How to Create Bullet-Proof Habits...The Postage Stamp Method

Consider the postage stamp. The postage stamp is the king or if you will, queen of bulletproof habits. The postage stamp has only one goal. It will not deviate from that goal. It has established a habit of only sticking to that goal. That habit will never be broken. The postage stamp always stays the course.

In 2008, after my mom died of colon and liver cancer, a few years later, I developed the habit of getting up at 4 a.m. and going to the gym. That habit has helped and sustained me all these years. I knew I had to do something to get my mind out of the loop of negativity. I knew I had to physically move my body because where your focus goes, energy flows.

With that said, I started researching other high achievers and came across Brendon Burchard. I quote him a lot. That’s because what he says really resonates with me and has helped me become the person I am today.  I curate only the best. Brendon has been studying high achievers for over 20 years and the biggest secret he has learned when it comes to habits is “trigger moments.”

In essence, trigger moments are cues that remind you to activate your intentions or habits.

Burchard says, “It’s one thing to have the intention to be more kind, patient and loving with people; it’s quite another to set a reminder on your phone that triggers you into being that kind of person. It’s one thing to want to eat healthier but another to setup a mental trigger that says, “Every time I drop off my kids at school, I immediately go to the gym or drive to the grocery store and buy fresh produce.” A trigger is a “when this thing happens, then I do or think that.”

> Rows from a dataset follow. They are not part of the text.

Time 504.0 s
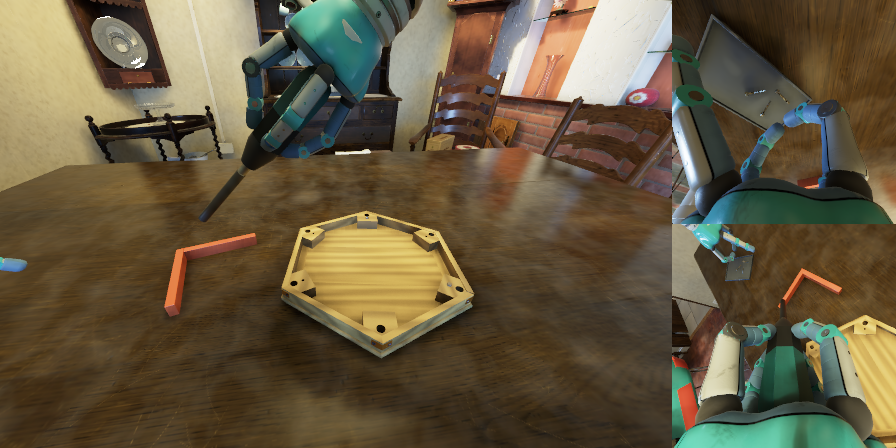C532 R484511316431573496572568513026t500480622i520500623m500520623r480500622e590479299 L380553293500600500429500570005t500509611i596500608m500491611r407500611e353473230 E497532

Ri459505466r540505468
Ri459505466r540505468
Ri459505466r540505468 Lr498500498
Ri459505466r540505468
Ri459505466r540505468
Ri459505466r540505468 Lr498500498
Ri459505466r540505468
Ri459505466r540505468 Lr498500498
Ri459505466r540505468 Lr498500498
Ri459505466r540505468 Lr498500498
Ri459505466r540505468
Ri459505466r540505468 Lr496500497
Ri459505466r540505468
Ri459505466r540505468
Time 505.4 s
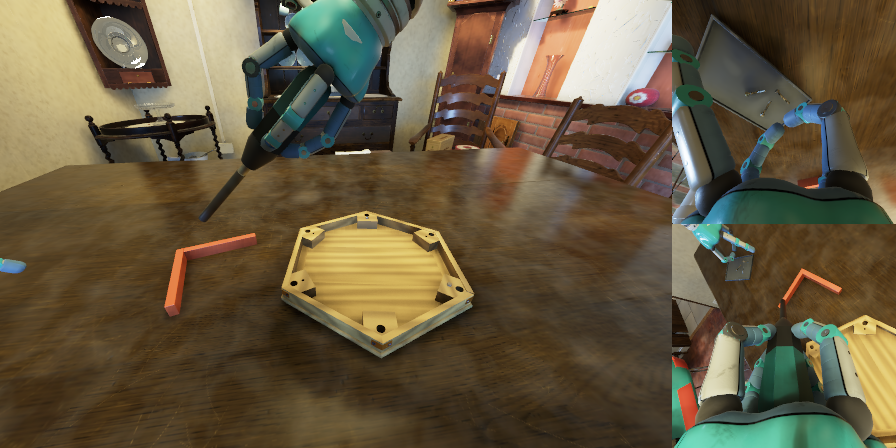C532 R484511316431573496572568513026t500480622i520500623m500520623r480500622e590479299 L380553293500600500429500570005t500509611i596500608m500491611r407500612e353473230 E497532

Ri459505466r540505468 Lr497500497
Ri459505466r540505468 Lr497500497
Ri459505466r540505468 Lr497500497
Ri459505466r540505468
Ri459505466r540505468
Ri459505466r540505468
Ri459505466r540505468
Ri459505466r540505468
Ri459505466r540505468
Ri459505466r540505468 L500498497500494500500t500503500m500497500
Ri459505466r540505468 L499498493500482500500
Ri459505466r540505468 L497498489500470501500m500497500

In order to set up bullet-proof habits, using trigger moments is a must.

Burchard goes on to say, “For example, if you want to become more present and calm throughout the day, set up three phone alarms to go off throughout the day with a label that says, “Close your eyes, take ten deep breaths in, and remind yourself to be calm.” These reminders will trigger you to enact the new behavior. 

“One of his favorite triggers to set up are “doorframe triggers.” Here’s how it works: When you walk into a room you have a psychological trigger go off in your mind that you’ve associated with that doorframe. So, for example, when you walk into the office in the morning, have three words go through your mind about how you want to interact with other people. Set up this same kind of trigger for when you walk into meetings, conference rooms, and even when you walk into your house.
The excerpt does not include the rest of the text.